Kernel for building histogram on GPU

I want to build histogram from large matrix of floats, for which a matrix of integers of the same size identify the bin in which each of those float must be allocated. It could also be seen as a groupby aggregation, but with a different index for each column.

The scatter_add! function developed here seems like a good basis. However, when comparing the performance with a multi-thread CPU implementation, it’s faily slower (2 to 5 times slower).

Example:

using CUDAnative
using CuArrays

# CPU
function hist_cpu!(hist, δ, idx)
    Threads.@threads for j in 1:size(idx,2)
        @inbounds for i in 1:size(idx,1)
            hist[idx[i], j] += δ[i,j]
        end
    end
    return
end

# GPU
function hist_gpu!(h::CuMatrix{T}, x::CuArray{T}, id::CuArray{Int}; MAX_THREADS=256) where {T<:AbstractFloat}
    function kernel!(h::CuDeviceArray{T}, x::CuDeviceArray{T}, id)
        i = threadIdx().x + (blockIdx().x - 1) * blockDim().x
        j = threadIdx().y + (blockIdx().y - 1) * blockDim().y
        @inbounds if i <= size(id, 1) && j <= size(h, 2)
            k = Base._to_linear_index(h, id[i,j], j)
            CUDAnative.atomic_add!(pointer(h, k), x[i,j])
        end
        return
    end
    thread_i = min(MAX_THREADS, size(id, 1))
    thread_j = min(MAX_THREADS ÷ thread_i, size(h, 2))
    threads = (thread_i, thread_j)
    blocks = ceil.(Int, (size(id, 1), size(h, 2)) ./ threads)
    CuArrays.@cuda blocks=blocks threads=threads kernel!(h, x, id)
    return h
end

Generate toy test:

nbins = 20
ncol = 100
items = Int(1e6)
hist = zeros(Float32, nbins, ncol)
δ = rand(Float32, items, ncol)
idx = rand(1:nbins, items, ncol)

hist_gpu = CuArray(hist)
δ_gpu = CuArray(δ)
idx_gpu = CuArray(idx)

@time hist_cpu!(hist, δ, idx)
# 0.021154 seconds (64 allocations: 7.063 KiB)
@CuArrays.time hist_gpu!(hist_gpu, δ_gpu, idx_gpu, MAX_THREADS=1024)
# 0.066522 seconds (36 CPU allocations: 1.141 KiB)

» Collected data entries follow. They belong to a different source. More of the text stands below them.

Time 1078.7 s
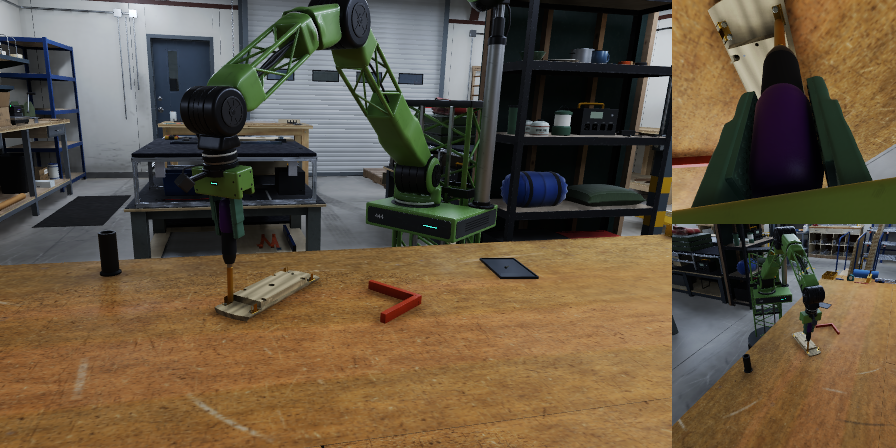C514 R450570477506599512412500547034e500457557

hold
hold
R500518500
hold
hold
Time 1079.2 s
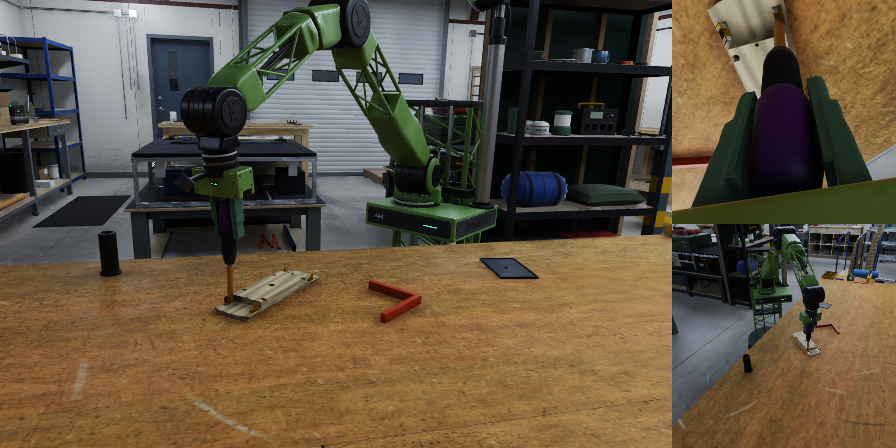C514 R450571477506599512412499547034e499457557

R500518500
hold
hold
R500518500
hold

Are there inefficiencies in the implementation or is such kind of operartion inherently not well suited for GPU parallelisation? Or am I not oerforming the benchmark appropriately? The above was run on a 8 threads 3.5 GhZ CPU and a 1060 GPU.

I can’t add much, but a quick google uncovered this, which might help

1 Like

Doing global atomic additions from every thread, like that kernel does, is going to be very expensive (read: slow). The link above suggests doing so in shared memory first, which indeed is going to improve performance by a lot.

Thanks for pointing in a promising direction. I’ll roll up my sleeves to explore further the 2-step aggregation mentionned in the post. Might call again for help later:)

1 Like